By Leslie T. O’Neill on May 29th, 2007
Layered security is the key to protecting any size network, and for most companies, that means deploying both intrusion detection systems (IDS) and intrusion prevention systems (IPS). When it comes to IPS and IDS, it’s not a question of which technology to add to your security infrastructure – both are required for maximum protection against malicious traffic. In fact, vendors are increasingly combining the two technologies into a single box.
At its most basic, an IDS device is passive, watching packets of data traverse the network from a monitoring port, comparing the traffic to configured rules, and setting off an alarm if it detects anything suspicious. An IDS can detect several types of malicious traffic that would slip by a typical firewall, including network attacks against services, data-driven attacks on applications, host-based attacks like unauthorized logins, and malware like viruses, Trojan horses, and worms. Most IDS products use several methods to detect threats, usually signature-based detection, anomaly-based detection, and stateful protocol analysis.

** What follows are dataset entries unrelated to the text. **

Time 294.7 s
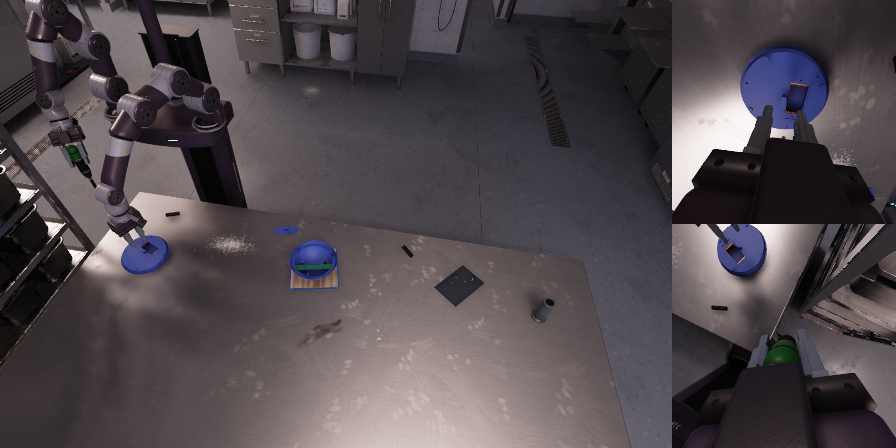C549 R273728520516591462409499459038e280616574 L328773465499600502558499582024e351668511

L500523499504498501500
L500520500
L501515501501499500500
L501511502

The IDS engine records the incidents that are logged by the IDS sensors in a database and generates the alerts it sends to the network administrator. Because IDS gives deep visibility into network activity, it can also be used to help pinpoint problems with an organization’s security policy, document existing threats, and discourage users from violating an organization’s security policy.
The primary complaint with IDS is the number of false positives the technology is prone to spitting out – some legitimate traffic is inevitable tagged as bad. The trick is tuning the device to maximize its accuracy in recognizing true threats while minimizing the number of false positives; these devices should be regularly tuned as new threats are discovered and the network structure is altered. As the technology has matured in the last several years, it has gotten better at ing out false positives. However, completely eliminating them while still maintaining strict controls is next to impossible – even for IPS, which some consider the next step in the evolution of IDS.